With easy financing scarce, Silicon Valley is seeing a dearth of companies ready to make the big leap to go public, with Pinterest being the last social media company to do so in 2019.
San Francisco-based Reddit first filed for its IPO in 2021 when the market was hot thanks to a Covid-linked growth boom for tech, but the attempt stalled as the internet economy cooled.
Reddit --- unlike Facebook or former-Twitter X --- is siloed into about 100,000 subject-focused chatrooms known as subreddits, making it more specialized and a place where posts are less prone to going viral.

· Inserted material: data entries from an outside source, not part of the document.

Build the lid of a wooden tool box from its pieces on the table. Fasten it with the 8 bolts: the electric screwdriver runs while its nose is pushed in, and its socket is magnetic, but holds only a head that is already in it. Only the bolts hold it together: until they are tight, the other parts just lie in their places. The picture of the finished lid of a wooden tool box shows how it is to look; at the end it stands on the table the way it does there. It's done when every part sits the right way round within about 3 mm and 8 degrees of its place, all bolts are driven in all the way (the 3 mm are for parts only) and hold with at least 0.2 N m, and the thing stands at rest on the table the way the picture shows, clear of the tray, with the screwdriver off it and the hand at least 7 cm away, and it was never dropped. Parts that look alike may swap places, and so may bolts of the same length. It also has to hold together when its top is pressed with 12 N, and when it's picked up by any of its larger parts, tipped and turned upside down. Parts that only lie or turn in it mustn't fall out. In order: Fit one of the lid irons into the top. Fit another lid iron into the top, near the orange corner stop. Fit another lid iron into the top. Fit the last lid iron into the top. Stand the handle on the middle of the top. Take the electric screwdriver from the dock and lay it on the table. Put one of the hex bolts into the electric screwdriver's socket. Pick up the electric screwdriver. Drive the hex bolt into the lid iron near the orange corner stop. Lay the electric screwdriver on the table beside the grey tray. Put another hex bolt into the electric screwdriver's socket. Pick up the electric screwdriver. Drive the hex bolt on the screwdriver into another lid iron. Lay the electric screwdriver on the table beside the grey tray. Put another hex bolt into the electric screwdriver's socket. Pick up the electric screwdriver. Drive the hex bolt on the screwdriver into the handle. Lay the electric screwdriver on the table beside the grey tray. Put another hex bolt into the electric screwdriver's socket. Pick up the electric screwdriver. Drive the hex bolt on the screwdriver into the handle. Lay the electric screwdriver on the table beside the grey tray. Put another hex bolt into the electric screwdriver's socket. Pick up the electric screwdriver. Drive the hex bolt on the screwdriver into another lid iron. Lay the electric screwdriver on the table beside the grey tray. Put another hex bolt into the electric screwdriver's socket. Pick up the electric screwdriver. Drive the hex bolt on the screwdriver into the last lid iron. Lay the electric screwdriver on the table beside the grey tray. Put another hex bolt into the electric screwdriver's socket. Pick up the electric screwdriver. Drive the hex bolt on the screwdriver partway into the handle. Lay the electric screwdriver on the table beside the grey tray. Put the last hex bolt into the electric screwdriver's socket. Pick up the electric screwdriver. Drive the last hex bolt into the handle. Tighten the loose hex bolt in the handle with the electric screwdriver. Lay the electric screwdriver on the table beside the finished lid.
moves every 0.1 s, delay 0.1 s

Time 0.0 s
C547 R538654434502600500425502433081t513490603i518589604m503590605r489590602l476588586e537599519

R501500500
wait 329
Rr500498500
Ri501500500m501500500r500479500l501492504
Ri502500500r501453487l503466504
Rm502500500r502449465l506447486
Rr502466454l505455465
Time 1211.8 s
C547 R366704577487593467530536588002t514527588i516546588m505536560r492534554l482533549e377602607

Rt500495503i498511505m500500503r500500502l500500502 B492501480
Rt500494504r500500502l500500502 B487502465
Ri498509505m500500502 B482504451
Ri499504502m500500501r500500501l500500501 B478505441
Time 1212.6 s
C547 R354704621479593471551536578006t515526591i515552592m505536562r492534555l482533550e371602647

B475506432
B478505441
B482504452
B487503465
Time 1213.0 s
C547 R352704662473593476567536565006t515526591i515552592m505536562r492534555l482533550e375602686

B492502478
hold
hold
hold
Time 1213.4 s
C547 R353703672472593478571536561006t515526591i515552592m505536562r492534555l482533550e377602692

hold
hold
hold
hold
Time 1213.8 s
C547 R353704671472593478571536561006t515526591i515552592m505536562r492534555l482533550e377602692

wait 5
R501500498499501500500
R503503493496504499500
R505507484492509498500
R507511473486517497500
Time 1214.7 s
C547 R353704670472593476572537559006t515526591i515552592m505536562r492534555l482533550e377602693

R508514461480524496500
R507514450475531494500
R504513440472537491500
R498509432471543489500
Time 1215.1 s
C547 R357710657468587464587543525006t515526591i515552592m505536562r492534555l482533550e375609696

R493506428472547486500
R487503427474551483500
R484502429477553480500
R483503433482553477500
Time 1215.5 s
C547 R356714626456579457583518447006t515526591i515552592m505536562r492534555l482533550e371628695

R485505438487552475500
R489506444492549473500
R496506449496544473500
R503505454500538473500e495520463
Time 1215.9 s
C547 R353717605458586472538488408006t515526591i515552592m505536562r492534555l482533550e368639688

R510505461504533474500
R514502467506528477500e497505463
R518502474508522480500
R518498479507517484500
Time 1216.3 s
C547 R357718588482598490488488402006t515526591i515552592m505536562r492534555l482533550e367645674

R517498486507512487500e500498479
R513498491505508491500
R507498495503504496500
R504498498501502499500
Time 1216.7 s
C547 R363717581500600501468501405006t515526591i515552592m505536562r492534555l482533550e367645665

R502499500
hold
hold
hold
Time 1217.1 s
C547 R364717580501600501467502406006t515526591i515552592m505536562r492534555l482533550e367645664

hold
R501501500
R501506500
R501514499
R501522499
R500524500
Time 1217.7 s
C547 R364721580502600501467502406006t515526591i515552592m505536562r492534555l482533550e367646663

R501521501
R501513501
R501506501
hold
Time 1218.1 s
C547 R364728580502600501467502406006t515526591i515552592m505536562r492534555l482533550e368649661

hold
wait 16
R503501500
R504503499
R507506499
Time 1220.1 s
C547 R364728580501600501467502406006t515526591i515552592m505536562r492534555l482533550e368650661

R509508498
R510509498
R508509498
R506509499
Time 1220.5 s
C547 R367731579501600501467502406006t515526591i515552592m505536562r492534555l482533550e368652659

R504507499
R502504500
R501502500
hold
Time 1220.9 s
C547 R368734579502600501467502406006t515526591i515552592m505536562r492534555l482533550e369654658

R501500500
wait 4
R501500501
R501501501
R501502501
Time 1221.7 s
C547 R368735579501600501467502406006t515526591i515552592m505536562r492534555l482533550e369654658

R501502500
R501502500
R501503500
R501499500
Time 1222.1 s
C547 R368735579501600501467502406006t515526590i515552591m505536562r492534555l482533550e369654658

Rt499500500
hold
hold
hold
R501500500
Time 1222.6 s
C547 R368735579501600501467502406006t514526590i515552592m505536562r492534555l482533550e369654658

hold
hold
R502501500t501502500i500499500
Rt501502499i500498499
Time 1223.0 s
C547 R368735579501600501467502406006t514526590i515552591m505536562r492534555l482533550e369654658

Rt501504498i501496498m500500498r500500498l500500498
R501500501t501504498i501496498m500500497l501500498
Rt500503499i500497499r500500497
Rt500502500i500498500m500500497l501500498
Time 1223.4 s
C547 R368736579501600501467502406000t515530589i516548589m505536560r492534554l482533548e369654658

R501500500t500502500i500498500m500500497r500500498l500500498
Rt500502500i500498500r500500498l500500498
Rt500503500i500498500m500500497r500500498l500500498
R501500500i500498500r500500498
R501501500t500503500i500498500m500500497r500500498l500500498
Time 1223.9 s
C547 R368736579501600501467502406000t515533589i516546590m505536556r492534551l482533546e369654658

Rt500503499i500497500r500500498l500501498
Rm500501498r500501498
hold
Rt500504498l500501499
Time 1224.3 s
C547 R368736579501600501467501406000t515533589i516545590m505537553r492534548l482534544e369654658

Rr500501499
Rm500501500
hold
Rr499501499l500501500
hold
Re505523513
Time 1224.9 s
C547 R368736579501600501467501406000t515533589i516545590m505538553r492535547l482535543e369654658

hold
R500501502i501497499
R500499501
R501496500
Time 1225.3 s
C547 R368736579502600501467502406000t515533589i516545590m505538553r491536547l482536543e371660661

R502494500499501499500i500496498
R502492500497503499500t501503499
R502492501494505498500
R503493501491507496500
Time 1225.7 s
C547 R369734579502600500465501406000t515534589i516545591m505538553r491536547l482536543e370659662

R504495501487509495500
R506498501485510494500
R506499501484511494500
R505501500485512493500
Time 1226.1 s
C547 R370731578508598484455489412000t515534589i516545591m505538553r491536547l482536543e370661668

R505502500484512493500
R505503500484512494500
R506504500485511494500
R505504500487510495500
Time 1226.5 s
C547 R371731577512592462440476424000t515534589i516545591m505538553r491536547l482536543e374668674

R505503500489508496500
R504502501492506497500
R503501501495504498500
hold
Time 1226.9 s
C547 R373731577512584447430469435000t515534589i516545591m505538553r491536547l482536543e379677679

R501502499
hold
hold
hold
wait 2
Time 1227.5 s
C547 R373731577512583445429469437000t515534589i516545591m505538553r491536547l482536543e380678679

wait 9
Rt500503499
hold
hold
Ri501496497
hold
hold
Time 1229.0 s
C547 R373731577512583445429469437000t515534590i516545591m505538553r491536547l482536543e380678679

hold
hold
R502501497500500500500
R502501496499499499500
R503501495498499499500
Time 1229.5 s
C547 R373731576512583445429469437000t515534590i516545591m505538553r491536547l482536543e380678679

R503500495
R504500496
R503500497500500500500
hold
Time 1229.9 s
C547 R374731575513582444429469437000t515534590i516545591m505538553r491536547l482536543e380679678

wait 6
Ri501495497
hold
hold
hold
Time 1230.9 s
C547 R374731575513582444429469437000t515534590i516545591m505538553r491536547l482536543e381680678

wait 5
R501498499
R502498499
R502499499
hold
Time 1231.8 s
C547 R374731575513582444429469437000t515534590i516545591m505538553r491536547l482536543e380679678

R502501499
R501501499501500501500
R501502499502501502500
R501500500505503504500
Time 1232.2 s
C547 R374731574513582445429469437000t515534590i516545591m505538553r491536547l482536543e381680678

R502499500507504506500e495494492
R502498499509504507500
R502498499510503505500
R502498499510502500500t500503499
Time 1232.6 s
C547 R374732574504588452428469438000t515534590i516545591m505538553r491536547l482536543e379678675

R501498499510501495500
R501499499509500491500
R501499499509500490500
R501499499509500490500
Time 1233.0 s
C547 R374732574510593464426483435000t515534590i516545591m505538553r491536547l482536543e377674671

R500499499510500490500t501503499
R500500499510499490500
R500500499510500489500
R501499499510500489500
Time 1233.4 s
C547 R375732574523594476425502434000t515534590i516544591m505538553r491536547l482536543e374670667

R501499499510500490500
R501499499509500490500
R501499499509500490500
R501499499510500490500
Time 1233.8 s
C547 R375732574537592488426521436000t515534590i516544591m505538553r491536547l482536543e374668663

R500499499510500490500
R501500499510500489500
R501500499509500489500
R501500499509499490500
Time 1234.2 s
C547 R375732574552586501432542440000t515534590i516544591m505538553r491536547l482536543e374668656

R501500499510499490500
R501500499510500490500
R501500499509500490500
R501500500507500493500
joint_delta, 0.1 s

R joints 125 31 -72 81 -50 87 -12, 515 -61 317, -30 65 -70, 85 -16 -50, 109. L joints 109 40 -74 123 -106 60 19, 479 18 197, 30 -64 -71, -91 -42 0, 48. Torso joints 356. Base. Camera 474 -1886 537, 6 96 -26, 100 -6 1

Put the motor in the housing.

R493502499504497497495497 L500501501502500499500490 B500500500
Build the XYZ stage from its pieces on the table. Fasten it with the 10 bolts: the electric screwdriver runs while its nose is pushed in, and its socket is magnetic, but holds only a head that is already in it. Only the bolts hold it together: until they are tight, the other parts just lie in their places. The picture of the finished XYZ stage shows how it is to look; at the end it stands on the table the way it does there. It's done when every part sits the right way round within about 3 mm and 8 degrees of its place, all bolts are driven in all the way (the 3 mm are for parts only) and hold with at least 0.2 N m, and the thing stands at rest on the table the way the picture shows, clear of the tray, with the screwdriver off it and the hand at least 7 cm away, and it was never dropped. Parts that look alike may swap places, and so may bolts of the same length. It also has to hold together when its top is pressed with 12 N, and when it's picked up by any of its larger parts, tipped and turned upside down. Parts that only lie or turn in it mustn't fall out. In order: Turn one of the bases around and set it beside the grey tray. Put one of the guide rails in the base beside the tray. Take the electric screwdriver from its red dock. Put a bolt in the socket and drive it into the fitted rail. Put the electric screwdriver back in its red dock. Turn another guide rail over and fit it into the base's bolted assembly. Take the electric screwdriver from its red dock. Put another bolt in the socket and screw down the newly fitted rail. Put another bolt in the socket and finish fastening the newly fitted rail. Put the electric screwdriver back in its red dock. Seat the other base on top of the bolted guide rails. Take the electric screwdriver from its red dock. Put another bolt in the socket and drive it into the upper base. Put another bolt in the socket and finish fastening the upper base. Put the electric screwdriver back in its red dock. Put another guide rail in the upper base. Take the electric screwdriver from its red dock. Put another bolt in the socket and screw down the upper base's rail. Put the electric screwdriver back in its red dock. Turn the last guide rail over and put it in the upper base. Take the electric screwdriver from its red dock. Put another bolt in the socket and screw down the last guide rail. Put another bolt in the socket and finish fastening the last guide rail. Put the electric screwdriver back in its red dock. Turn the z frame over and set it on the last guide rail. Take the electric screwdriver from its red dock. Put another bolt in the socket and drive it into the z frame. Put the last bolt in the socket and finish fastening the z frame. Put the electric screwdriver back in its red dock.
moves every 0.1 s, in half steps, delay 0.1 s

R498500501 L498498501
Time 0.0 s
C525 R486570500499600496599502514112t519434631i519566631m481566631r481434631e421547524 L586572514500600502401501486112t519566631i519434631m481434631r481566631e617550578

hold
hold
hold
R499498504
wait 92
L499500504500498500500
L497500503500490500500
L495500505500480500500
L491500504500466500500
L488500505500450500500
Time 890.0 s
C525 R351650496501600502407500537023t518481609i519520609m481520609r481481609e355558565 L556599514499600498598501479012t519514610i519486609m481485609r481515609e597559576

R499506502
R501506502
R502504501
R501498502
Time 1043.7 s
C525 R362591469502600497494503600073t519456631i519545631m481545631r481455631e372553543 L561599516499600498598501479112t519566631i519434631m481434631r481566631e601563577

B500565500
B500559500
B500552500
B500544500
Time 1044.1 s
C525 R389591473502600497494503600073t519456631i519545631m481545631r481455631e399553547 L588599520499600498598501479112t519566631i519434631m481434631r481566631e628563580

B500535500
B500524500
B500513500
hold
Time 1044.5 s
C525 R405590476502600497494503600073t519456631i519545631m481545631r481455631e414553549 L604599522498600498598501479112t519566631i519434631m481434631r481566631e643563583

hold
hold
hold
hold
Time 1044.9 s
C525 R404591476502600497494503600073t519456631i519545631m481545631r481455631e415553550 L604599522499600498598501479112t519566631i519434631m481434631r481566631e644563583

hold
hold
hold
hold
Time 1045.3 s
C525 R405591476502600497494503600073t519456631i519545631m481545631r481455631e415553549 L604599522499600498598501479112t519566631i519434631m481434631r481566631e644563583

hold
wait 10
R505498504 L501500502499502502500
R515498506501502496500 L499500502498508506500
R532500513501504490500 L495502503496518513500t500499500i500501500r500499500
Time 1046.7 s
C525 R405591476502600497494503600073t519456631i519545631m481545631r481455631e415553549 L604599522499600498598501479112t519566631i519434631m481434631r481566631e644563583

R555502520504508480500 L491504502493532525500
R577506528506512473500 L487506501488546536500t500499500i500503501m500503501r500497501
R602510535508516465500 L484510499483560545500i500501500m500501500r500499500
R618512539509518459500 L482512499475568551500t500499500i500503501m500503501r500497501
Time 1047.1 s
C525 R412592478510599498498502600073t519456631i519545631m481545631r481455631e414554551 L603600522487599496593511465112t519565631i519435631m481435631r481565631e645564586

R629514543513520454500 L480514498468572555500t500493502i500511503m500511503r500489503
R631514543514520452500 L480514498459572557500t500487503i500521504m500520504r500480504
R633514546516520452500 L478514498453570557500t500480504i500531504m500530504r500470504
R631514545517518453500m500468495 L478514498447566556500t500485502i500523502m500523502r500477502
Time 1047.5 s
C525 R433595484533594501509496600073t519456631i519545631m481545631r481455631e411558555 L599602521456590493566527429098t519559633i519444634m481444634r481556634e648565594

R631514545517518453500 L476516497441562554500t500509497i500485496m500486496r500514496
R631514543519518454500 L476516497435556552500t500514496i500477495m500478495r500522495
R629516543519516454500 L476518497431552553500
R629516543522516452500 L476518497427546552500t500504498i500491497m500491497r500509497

Even so, Reddit has 73 million average daily users and 267 million monthly users, mainly in the United States, according to its filing to US regulators.
Content in subreddits is mostly moderated independently, with the site demanding a basic standard that users must adhere to, making the site less policed or centralized than Facebook or TikTok.
In its filing earlier this month, the company said that it would issue 15.2 million shares priced between $31 and $34.
Following the lead of companies like Airbnb and Rivian, Reddit set aside about eight percent of the IPO shares for moderators and top users, known as "Redittors."
- Future profits? -
There are a lot of questions on whether Reddit will be a successful business and the company has never turned a profit in its two decades of existence.
Buoyed by faithful yet often unruly users, Reddit is not seen as fertile ground to grow advertising, which will be the main path for the company to make money.
Reddit was created in 2005 and was quickly sold to Conde Nast, the publisher of Vogue and the New Yorker magazine, in an unlikely pairing.
In 2011, Reddit was spun-off, though Conde Nast's parent company, controlled by the Newhouse family, remains the company's biggest shareholder.
OpenAI CEO Sam Altman is also a major investor after he led a fund-raising round about a decade ago.